If it is, then this should work fine, and I do not see why you are not setting the CategoryType.Id as the primary key? If it is not your PK, nor being referenced as a FK elsewhere, then I dont see a point to it. I personally dont think you gain enough in bandwidth savings, and should probably just request the data by CategoryId and Name. In fact, no PK is often how inheritance structures are represented ( How can you represent inheritance in a database? ).

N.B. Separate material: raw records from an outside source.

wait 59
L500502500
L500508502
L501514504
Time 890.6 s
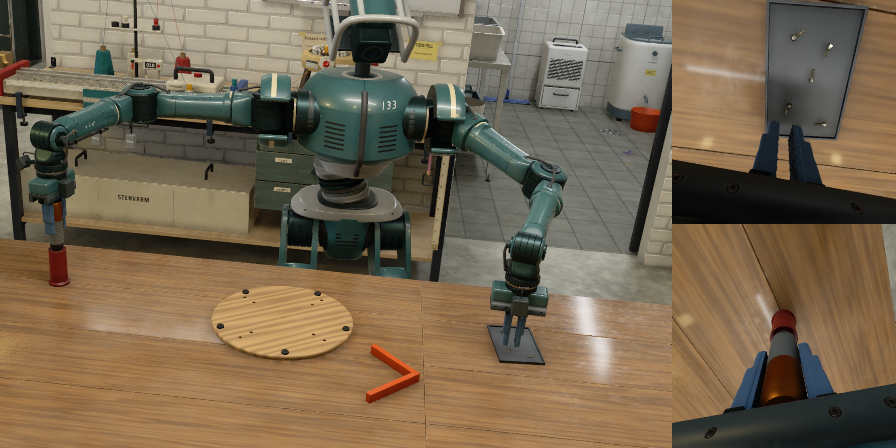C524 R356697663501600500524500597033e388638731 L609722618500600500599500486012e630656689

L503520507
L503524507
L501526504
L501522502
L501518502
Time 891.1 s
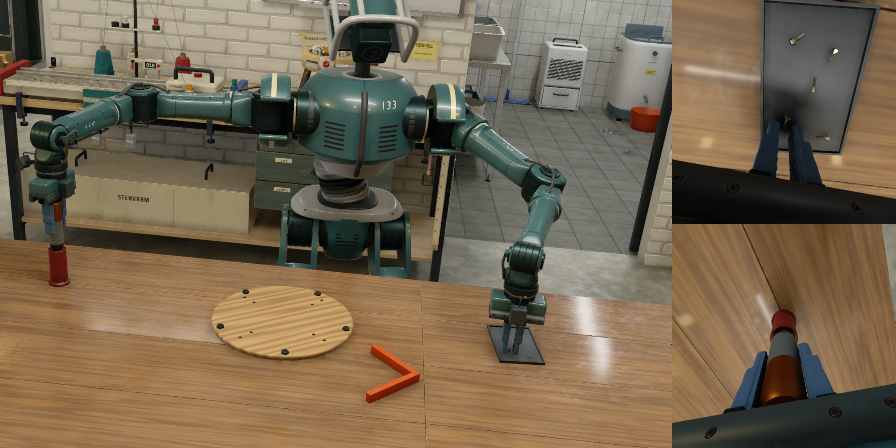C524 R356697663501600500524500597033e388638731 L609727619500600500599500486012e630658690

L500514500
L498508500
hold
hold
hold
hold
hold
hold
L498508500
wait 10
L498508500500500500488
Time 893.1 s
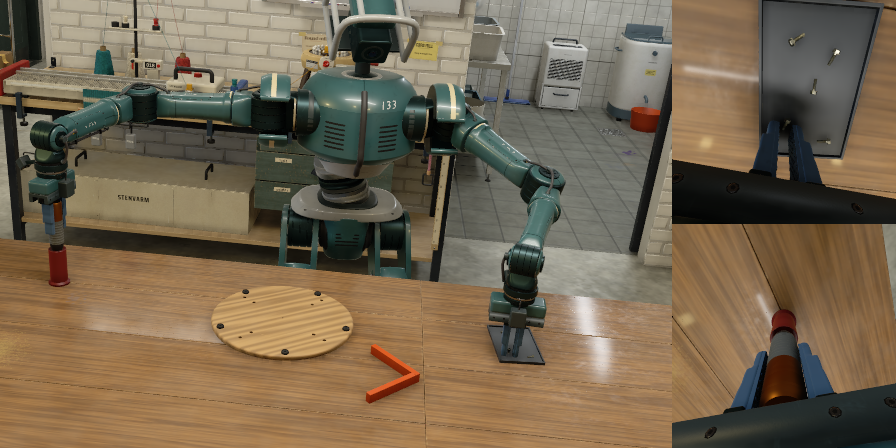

If you must keep it the way that you have it set up, I personally suggest setting the Id as the PK, and just setting up a unique constraint on CategoryId/Name.

That is just my two cents, though.

Category
----
Id|Name
1 |Food
2 |Drink

CategoryType
----
Id|CategoryId|Name
1 |2         |Water
2 |2         |Orange Juice

UPDATED ANSWER (to directly address performance concerns)

First, I would suggest not entirely worrying about it too much if it is not a problem. That is a common problem many of us make, overcomplicating something that does not need it. That falls under the KISS principle in my book

However, if you are deadset on trying to figure this out ahead of time the way you explained, then here are my additional thoughts:

  • Create the PK as Id, however make it NONCLUSTERED
  • Create the Clustered Index on CategoryId and consider using an INCLUDE keyword on the above nonclustered index.
  • Only do the above if you are more often going to be using the CategoryId for querying, than the CategoryType.Id
  • A consideration when creating your keys though (even taken from the INCLUDE article)
Index maintenance may increase the time that it takes to perform modifications
, inserts, updates, or deletes, to the underlying table or indexed view.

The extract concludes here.